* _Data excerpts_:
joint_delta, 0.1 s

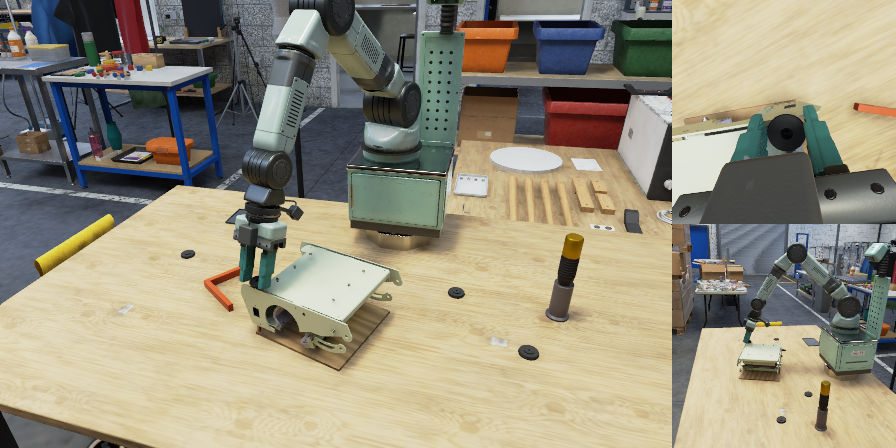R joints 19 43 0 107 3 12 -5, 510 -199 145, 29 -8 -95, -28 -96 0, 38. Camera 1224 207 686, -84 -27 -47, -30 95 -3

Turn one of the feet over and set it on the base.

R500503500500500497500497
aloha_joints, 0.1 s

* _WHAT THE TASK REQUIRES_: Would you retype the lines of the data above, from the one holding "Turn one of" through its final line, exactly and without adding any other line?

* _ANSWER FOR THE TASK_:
Turn one of the feet over and set it on the base.

R500503500500500497500497
aloha_joints, 0.1 s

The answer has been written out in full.